Bayesian Logistic Regression in Python | by Fraser Brown

Machine Learning

Bayesian Logistic Regression in Python | by Fraser Brown | Feb, 2024

hhhhm

2024年2月21日

Bayesian Logistic Regression in Python | by Fraser Brown | Feb, 2024

[ad_1]

How one can clear up binary classification issues utilizing Bayesian strategies in Python.

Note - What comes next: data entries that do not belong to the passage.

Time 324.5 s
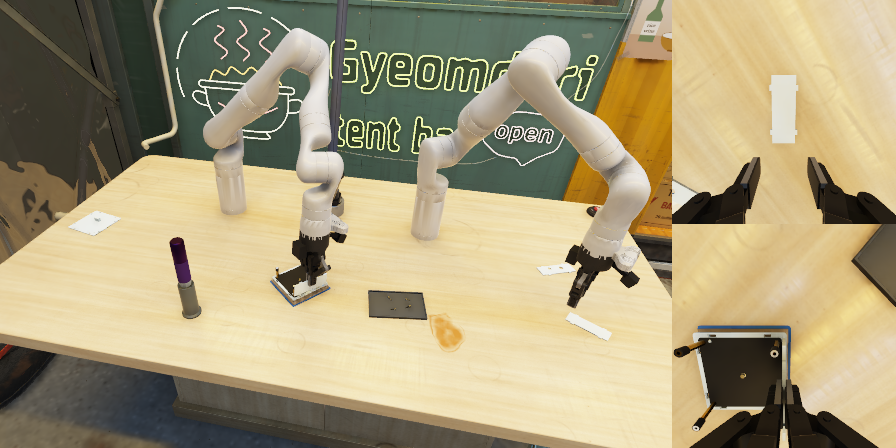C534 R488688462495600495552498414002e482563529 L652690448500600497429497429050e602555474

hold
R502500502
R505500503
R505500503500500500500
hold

Bayesian Pondering — OpenAI DALL-E Generated Picture by Writer

Introduction

On this article, I’ll construct a easy Bayesian logistic regression mannequin utilizing Pyro, a Python probabilistic programming bundle. This text will cowl EDA, function engineering, mannequin construct and analysis. The main focus is to supply a easy framework for Bayesian logistic regression. Subsequently, the depth of the primary two sections might be restricted. The code used on this article will be discovered right here:

Exploratory Knowledge Evaluation

I’m utilizing the center failure prediction dataset from Kaggle, linked under. This dataset is offered underneath the Open Knowledge Commons Open Database License (ODbL) v1.0. Full reference to this dataset will be discovered on the finish of this text.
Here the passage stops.